Encore un de ces magnifiques moments passés au Petit Palais (Paris) à découvrir un nouvel artiste oublié du XIXe siècle. Patiemment, cette institution renoue l’écheveau de l’histoire artistique de ce siècle proche de nous, dessinant année après année au gré des expositions, une cartographie des talents européens que nous avions oubliés. Il est d’ailleurs très étonnant de voir comment des personnages si connus dans leur époque (Anders Zorn s’est fait remarquer à l’Exposition Universelle de 1889 et a reçu la Légion d’Honneur ; c’était de plus un peintre très prisé en Angleterre, portraitiste considéré sur le même plan que William Sargent) disparaissent dans les trous noirs de l’Histoire…
Originaire de Suède, né en Dalécarlie, au centre du pays, c’est un grand voyageur ; Angleterre (où il vit de 1882 à 1887), France, Constantinople, Alger, Italie et Etats-Unis. Il y puise nombre de motifs qu’il retranscrit sur ses toiles ou dans ses gravures.
Dès l’âge de vingt ans, il se fait remarquer en Suède avec une aquarelle très originale « En deuil », où nous voyons une jeune femme au visage de Madone, jeter un regard de côté pensif et grave ; toute la maîtrise technique du jeune artiste s’exprime déjà, par exemple dans la finesse du voile qui cache une partie du visage.
« Les cousines », aquarelle peinte en 1882 en Espagne nous révèle encore davantage tout l’art de cet aquarelliste hors pair, qui arrive à joindre dans la même oeuvre réalisme et onirisme, excellant à rendre la complicité et la séduction de ces deux jeunes femmes.
Ce portrait de sa future femme, Emma Lamm, vue en contre-plongée nous donne un indice de plus sur l’artiste, l’audace avec laquelle il construit ses oeuvres (« Des châteaux en Espagne », 1885)
J’avoue un vrai faible pour l’aquarelle qui suit « Viktor Rydberg » (1886), portrait d’un journaliste, homme politique et écrivain suédois, où la couleur se transforme en grisaille, installant comme une nostalgie sereine.
Cette « Jeune bédouine » (1886), est en fait un « fake » (utilisons des mots de notre temps !), car il s’agit de l’épouse du peintre revêtue d’un costume traditionnel de Constantinople, l’artiste n’étant pas parvenu à faire poser des autochtones.
Le titre dit ici la majorité de l’oeuvre « Le clapotis des vagues » (1887), où nous voyons avec quel art le peintre rend l’eau et ses remous.
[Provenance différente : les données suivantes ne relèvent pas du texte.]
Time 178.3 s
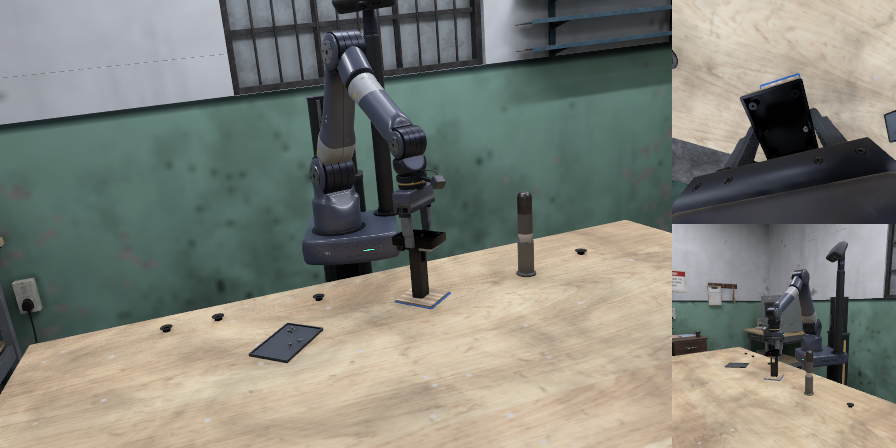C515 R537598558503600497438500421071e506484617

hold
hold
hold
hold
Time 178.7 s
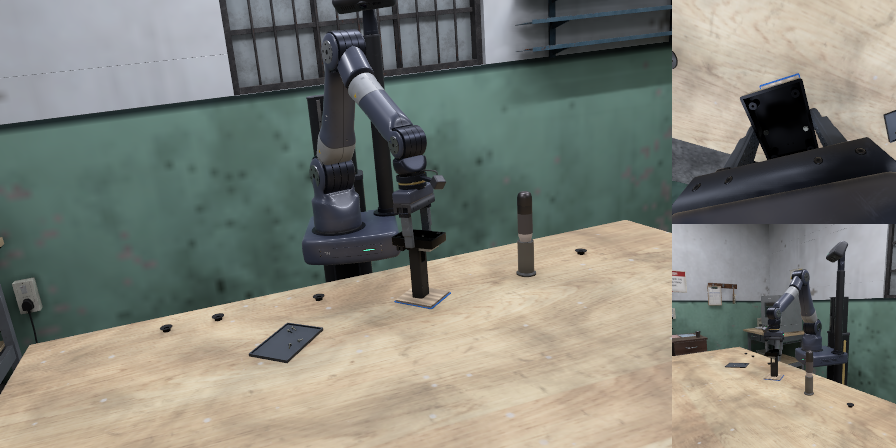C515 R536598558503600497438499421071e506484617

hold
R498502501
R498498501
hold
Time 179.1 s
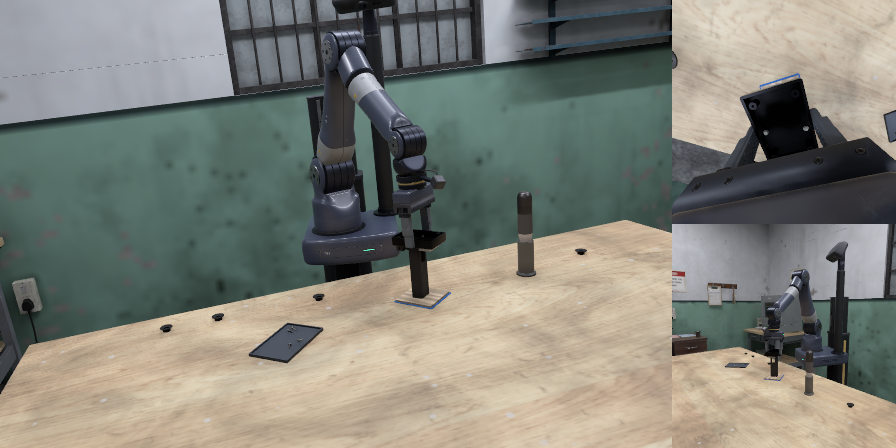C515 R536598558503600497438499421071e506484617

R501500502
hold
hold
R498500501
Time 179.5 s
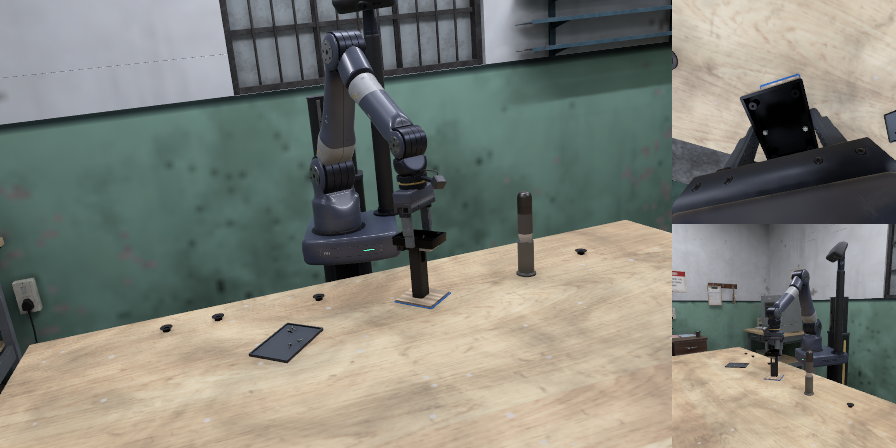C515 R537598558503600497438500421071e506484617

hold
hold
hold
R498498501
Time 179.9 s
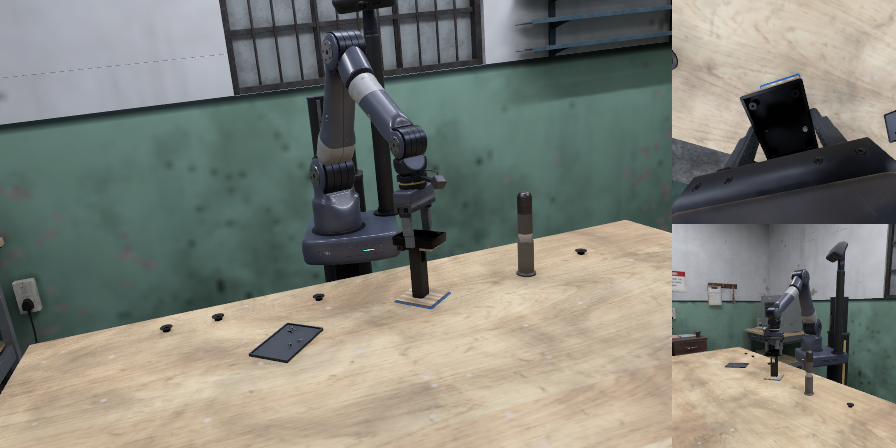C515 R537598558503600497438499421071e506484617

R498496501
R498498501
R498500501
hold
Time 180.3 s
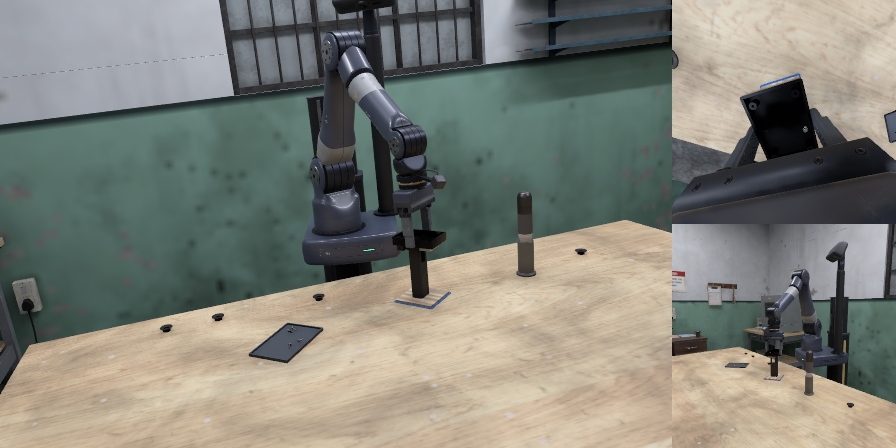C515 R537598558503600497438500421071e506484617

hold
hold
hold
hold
On retrouve également ici sa capacité à capter les lumières dans toutes leurs déclinaisons.
Ce sont les mêmes caractéristiques que nous retrouvons dans l’oeuvre ci-dessous « Dans ma gondole » (1894), peinte à Venise.
Sur un sujet plus académique, l’affrontement du marbre et de la peau chaude et nacrée du modèle (et pour aller plus loin, la confrontation de l’humain à l’Histoire), fait naître une réelle beauté (« Dans l’atelier de Wickström » 1889).
Portrait non conventionnel d’enfants de la bourgeoisie, « Les filles de Ramon Subercaseaux » (1892) capte les jeunes modèles dans une grande liberté de mouvement.
Même chose pour « Les soeurs Salomon » (1888)
Cette très belle étude d’un corps féminin nimbé du blanc des draps (« Réveil, Boulevard de Clichy », 1892) est toute en délicatesse de nuances.
C’est également un formidable graveur, saisissant en stries nerveuses l’essentiel des contours des visages ou silhouettes et installant un noir et blanc parfois spectaculaire. Nous pourrions presque voir l’âme des protagonistes devant nous.

L’Irlandaise ou Annie (1894)

August Strindberg (1910)

Zorn et sa femme (1893)

La fumeuse (1894)
Une très belle découverte, donc, que j’espère vous avoir fait partager ici.